I wondered what would happen if I refused to pull the bed out for him. Would this force him to come upstairs with me? I guessed that he would probably just sleep in the chair. I set things up and then tried one more time to convince him to go up to his room.
“I’m fine here, Hugh. Go to bed if you’re tired.”
“Do you want me to help you to the bathroom?”
He scowled at me. “I can make it to the bathroom myself,” he said. At least I had some sense of the parameters now.
When I came back from the store on Saturday, we repeated the ritual. By 8:45, I was burning up with cabin fever. He was watching a rerun of a Super Bowl game on ESPN Classic. He didn’t even like football.
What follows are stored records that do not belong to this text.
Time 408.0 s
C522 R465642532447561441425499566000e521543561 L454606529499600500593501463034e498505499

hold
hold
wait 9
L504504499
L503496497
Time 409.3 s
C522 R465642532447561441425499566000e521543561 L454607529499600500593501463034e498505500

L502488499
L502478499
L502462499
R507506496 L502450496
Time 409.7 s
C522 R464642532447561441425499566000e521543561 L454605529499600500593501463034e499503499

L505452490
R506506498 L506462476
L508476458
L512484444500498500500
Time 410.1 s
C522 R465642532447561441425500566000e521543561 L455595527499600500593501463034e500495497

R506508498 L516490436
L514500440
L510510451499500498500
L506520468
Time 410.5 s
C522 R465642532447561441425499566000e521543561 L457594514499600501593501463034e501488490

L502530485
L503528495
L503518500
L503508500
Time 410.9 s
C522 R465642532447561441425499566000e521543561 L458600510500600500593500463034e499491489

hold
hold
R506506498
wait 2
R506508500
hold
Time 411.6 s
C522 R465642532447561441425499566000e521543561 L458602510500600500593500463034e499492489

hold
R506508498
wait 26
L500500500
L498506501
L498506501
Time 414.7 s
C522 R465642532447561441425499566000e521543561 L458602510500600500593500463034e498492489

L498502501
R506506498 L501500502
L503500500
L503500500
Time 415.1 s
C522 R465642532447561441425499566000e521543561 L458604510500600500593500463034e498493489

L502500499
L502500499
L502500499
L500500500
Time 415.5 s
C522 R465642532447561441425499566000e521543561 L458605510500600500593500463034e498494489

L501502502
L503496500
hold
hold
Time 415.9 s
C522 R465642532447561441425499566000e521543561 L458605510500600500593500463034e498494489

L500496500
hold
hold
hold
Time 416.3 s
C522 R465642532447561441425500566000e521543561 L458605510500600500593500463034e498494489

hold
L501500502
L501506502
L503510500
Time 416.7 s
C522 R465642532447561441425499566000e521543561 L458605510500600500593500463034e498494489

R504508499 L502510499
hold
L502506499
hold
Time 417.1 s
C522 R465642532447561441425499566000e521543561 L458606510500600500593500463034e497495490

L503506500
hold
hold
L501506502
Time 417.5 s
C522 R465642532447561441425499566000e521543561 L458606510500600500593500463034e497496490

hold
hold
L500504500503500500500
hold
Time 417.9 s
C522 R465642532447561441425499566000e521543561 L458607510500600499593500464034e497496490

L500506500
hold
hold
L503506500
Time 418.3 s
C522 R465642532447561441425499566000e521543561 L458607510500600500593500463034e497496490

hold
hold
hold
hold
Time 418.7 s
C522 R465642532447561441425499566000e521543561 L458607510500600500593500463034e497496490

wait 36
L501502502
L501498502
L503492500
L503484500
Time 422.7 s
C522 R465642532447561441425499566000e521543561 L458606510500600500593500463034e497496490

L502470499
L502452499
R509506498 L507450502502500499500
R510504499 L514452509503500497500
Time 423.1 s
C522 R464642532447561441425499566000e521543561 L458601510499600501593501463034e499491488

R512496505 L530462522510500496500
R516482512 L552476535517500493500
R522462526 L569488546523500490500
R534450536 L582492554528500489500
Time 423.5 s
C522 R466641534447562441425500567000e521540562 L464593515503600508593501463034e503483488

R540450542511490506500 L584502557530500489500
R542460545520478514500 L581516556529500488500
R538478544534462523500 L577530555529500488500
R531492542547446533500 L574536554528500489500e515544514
He’d always said that the only games he could watch were the games Chase participated in when he was in middle school. I tried to pass the time reading
The Witches of Eastwick
, but the play-by-play on the television was too distracting. Finally, I decided to leave the den. I’m not even sure Dad noticed I was gone.
As I approached the stairs to my room, I passed the study and noticed the computer’s screen saver, a
time-lapse video image of a lily blossoming. My mother was a dedicated e-mail correspondent with dozens of friends and relatives. In fact, this was the primary way I had communicated with her over the past several years.
Rather than reading, I decided to spend a little time online. I went to Google and typed “New Mexico.” Of course, there were nearly three million items returned, but I managed to find some truly informative sites on the first several screens. One site even allowed me to match my temperament with my ideal New Mexico location. While I would have expected to be directed to Albuquerque or Santa Fe (admittedly among the only places I knew in New Mexico), the program directed me toward Tucumcari, a tiny frontier town out on the old Route 66. The only previous reference I’d had to Tucumcari was in Lowell George’s song, “Willin’” and George had hardly provided much information. I followed a link to the town’s Chamber of Commerce site and spent a good half hour surfing the place’s history, attractions, and community development plans. I even found a restaurant that I would surely visit once I got out there. Before leaving the site, I requested a booklet about the town and several brochures.
When I got off, I felt better than I’d felt in a few days. Spending the time exploring New Mexico reminded me that my stasis in Connecticut was only temporary, that the store would eventually sell, and that I would be free to make my way West. To get my kicks out on Route 66.
I picked up my Updike book where I’d left it on the stairs and decided to check in on my father before
going to my room. A Denver Broncos drive against the Green Bay Packers had my father’s absolute attention. I wondered if he would notice if I changed the channel.
“Dad, do you need anything before I head upstairs?” The sofa bed was already open, since I hadn’t bothered to fold it in in the morning. He didn’t say a word as John Elway completed another pass to Ed McCaffrey. It dawned on me that it was entirely possible that he didn’t know who won this game – if he was even actually paying attention.
“You sure you don’t need anything, Dad?”
As the Broncos huddled up, he turned to me. “Yeah, a new body,” he said.
“I’ll see if I can order you one online in the morning. I’m going to read in my room. If you need me, give me a call.”
He turned back toward the game. I watched him for another minute, stupefied at the way he’d decided to kill the clock.
On Sunday, the store was busier than I expected it to be and I stayed behind to give the late shift a hand. When I got back to my parents’ house in the late afternoon, my mother had returned from her trip. I hadn’t been expecting her until after dinner, but was relieved to see her there. We talked for a couple of minutes about her weekend and then I told her I was going out again.